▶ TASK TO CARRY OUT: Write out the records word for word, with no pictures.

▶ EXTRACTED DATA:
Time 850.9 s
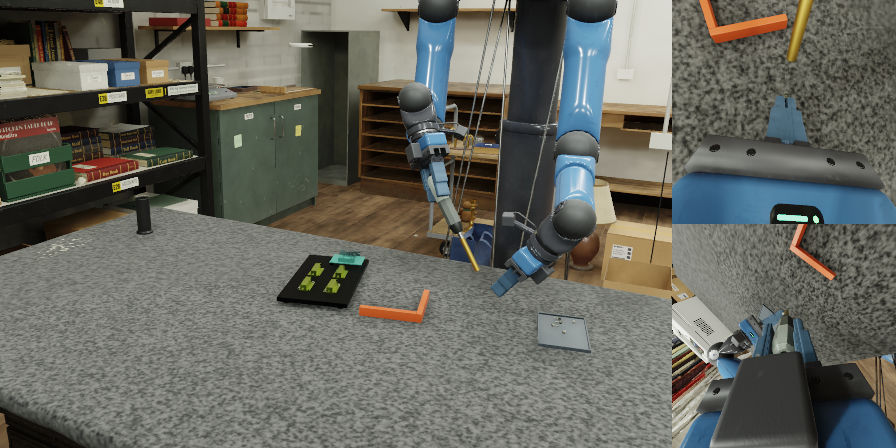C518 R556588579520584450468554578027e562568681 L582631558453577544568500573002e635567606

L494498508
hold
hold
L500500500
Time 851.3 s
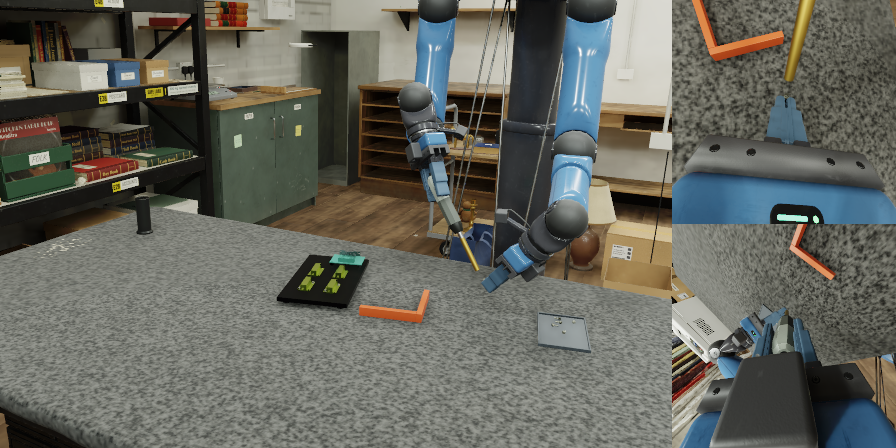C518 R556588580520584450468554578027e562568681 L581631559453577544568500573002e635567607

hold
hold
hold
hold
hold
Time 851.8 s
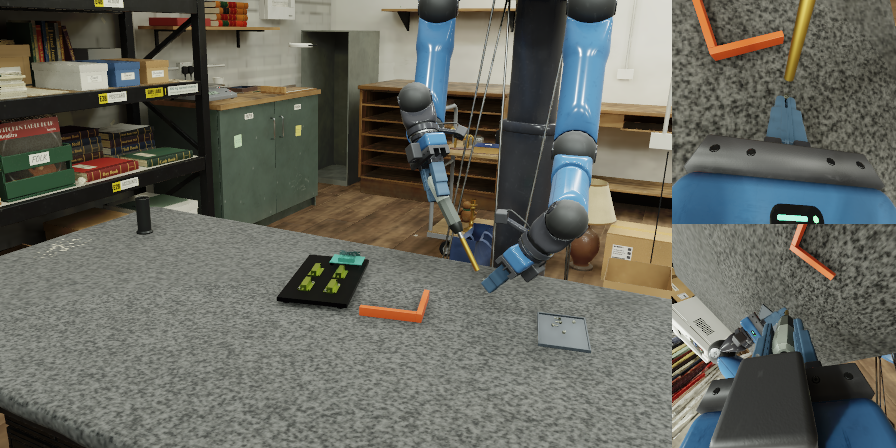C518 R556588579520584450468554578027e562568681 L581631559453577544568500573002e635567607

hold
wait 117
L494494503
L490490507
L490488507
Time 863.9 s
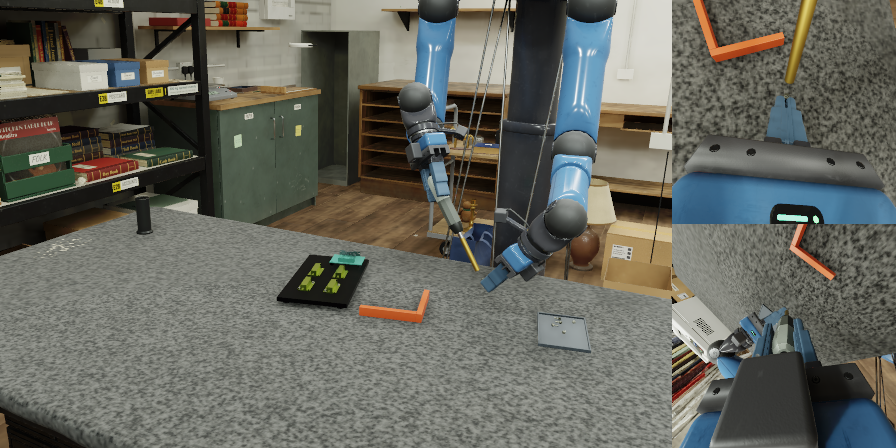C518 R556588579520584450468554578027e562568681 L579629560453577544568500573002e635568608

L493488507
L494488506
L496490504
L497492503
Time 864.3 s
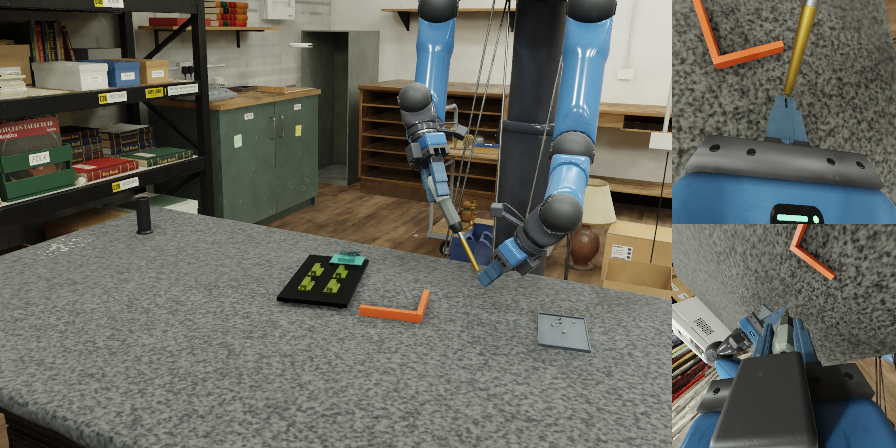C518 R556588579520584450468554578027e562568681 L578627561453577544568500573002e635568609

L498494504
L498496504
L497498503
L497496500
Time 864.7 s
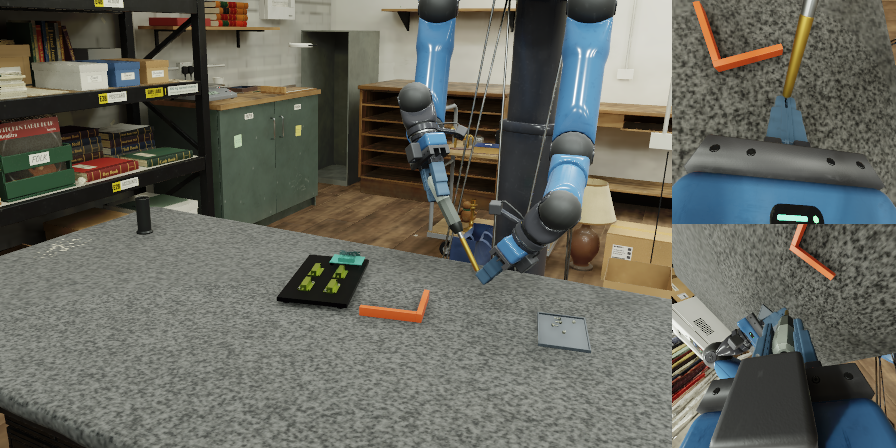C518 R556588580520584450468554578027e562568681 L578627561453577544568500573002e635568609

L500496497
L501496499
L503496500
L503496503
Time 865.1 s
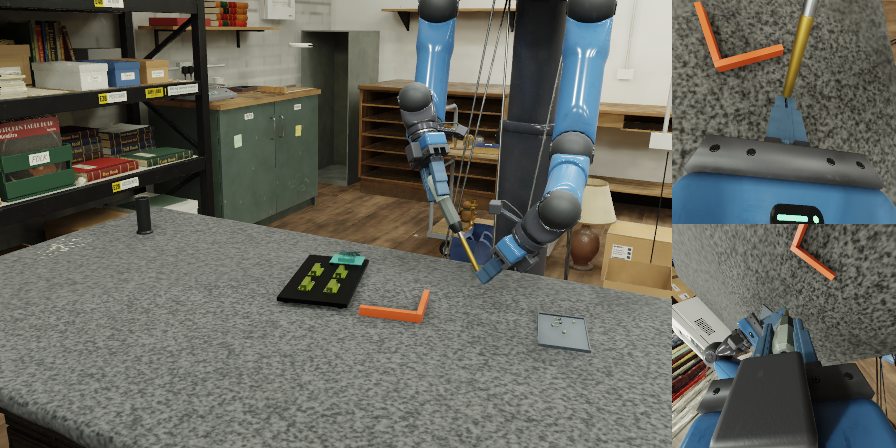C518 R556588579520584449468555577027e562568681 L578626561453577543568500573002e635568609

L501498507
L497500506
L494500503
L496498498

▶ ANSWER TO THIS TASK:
Time 850.9 s
C518 R556588579520584450468554578027e562568681 L582631558453577544568500573002e635567606

L494498508
hold
hold
L500500500
Time 851.3 s
C518 R556588580520584450468554578027e562568681 L581631559453577544568500573002e635567607

hold
hold
hold
hold
hold
Time 851.8 s
C518 R556588579520584450468554578027e562568681 L581631559453577544568500573002e635567607

hold
wait 117
L494494503
L490490507
L490488507
Time 863.9 s
C518 R556588579520584450468554578027e562568681 L579629560453577544568500573002e635568608

L493488507
L494488506
L496490504
L497492503
Time 864.3 s
C518 R556588579520584450468554578027e562568681 L578627561453577544568500573002e635568609

L498494504
L498496504
L497498503
L497496500
Time 864.7 s
C518 R556588580520584450468554578027e562568681 L578627561453577544568500573002e635568609

L500496497
L501496499
L503496500
L503496503
Time 865.1 s
C518 R556588579520584449468555577027e562568681 L578626561453577543568500573002e635568609

L501498507
L497500506
L494500503
L496498498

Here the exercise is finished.